Sonra, okula ilk girdiği gün vardı. Hiç şüphesiz en coşkuyla dolu heyecanı o güne aitti. Henüz seçmelere girmek için gelmiş olmasına rağmen seçileceğine ve önündeki dört yılı bu kampüste geçireceğine o anda emindi. Hiç tanımadığı o mutfakta yemek yaptığı süre boyunca heyecandan bir an olsun yerinde sabit duramamış, servis sırasında kendisiyle konuşan şefleri cevaplarken heyecanına yenik düşerek bazı kelimeleri korece söylemişti.

Yine de tüm bunların karşısına Jimine bir dilim turta servis edecek olmayı koyduğunda diğer tüm anlar heyecanını yitiriyordu. Daha az önce pembe saçlıyla sadece birkaç kelime konuşurken bile kekelediği anlar aklından gitmezken şimdi hayatının sonuna kadar bugünün en heyecanlı, en kalbini ağzına getiren günü olarak kalacağına emindi.

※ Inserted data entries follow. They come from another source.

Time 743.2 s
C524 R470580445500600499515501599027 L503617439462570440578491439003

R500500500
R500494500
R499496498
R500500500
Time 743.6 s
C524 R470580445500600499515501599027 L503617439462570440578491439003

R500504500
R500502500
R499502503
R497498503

Gastronomi binasının yemek servisi bölümünde -ki bu bölüm haftanın üç günü saat beşten sonra servise açılırdı- boş bir masada oturan Jimin'i bir süredir uzaktan izliyordu. Oraya oturduğundan beri vanilyalı lattesini içmiş, bir telefon konuşması yapmış ve bir süre sonra da kalkıp etrafı incelemişti.
Bir duvar mutfak akımlarının öncü şeflerinin fotoğraflarıyla süslenmişti. Bir duvar yalnızca okuldan mezun olan öğrencilerin kariyerlerini sergiliyor, bir duvar bölümün eğitimcisi olan şeflerin dünya çapındaki başarılarından bahsediyordu.

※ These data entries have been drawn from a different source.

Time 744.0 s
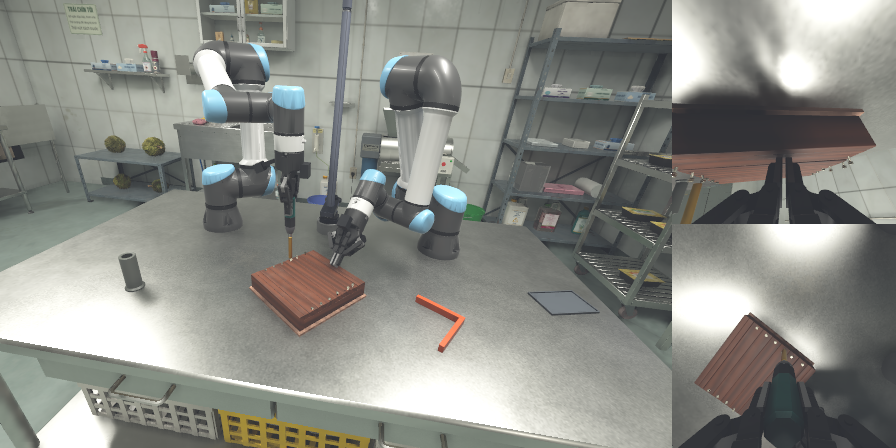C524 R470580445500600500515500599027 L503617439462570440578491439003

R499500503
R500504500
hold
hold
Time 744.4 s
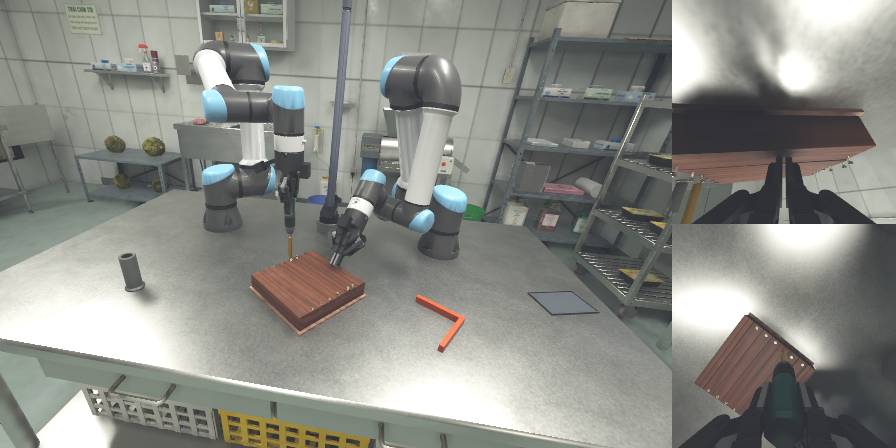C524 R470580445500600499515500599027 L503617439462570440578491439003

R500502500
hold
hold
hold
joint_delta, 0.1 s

Metrelerce uzunluktaki koridorun bir duvarında ise cam kaplı bir dolapta çeşitli bıçaklar sergileniyordu. Karşı duvarında ise bölüm mezunlarının bitirme projesi olarak yaptıkları menüler ve fotoğrafları bulunuyordu.

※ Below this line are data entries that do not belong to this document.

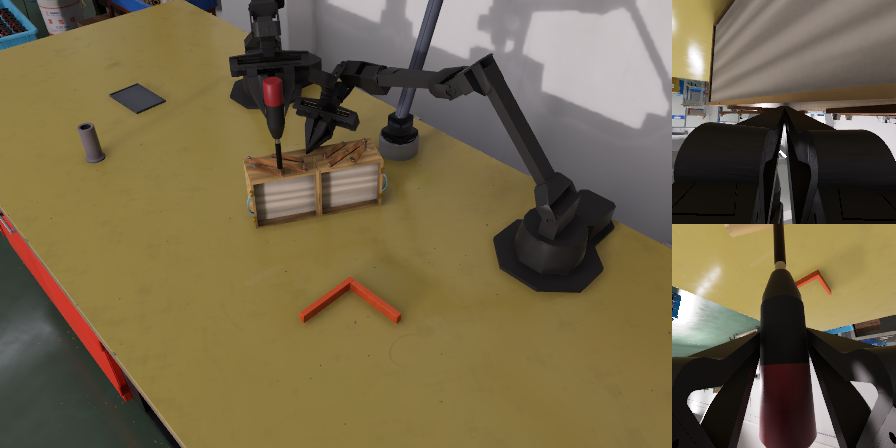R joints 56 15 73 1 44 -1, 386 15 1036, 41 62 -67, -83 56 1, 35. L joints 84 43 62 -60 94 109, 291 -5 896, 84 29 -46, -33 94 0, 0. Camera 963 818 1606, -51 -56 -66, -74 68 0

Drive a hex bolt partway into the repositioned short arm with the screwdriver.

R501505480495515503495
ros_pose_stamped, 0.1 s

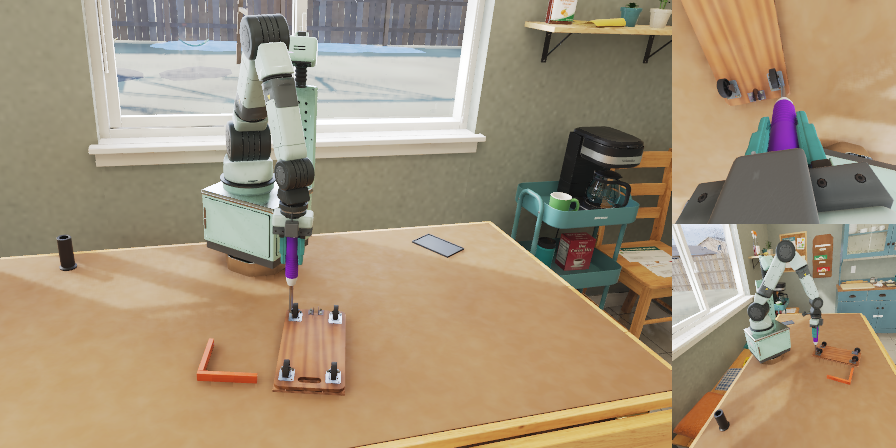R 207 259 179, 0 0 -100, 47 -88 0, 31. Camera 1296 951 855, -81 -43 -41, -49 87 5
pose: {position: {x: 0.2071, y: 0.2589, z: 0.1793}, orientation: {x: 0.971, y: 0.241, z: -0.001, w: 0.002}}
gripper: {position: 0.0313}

Jimin buradayken kendini baştan aşağı keyifli hissetmişti. İçerisi tamamen yemek kokuyor olmasına rağmen -kapı kulpunu tuttuğunda bile elinde yemek kokusu kalacak kadar- mutluluk verici bir havası vardı. Ayrıca zaten yemek yapılan yerlerde yaşamaya, yemek kokusunu oksijeni gibi solumaya fazlasıyla alışıktı.
Yine de bu binanın ayrı bir güzelliği vardı. Bir kere kampüsün ona göre en tatlı binasıydı. Okulun en eski bölümlerinden olduğu için bu bina fazlasıyla eski fakat özenle korunan bir yerdi.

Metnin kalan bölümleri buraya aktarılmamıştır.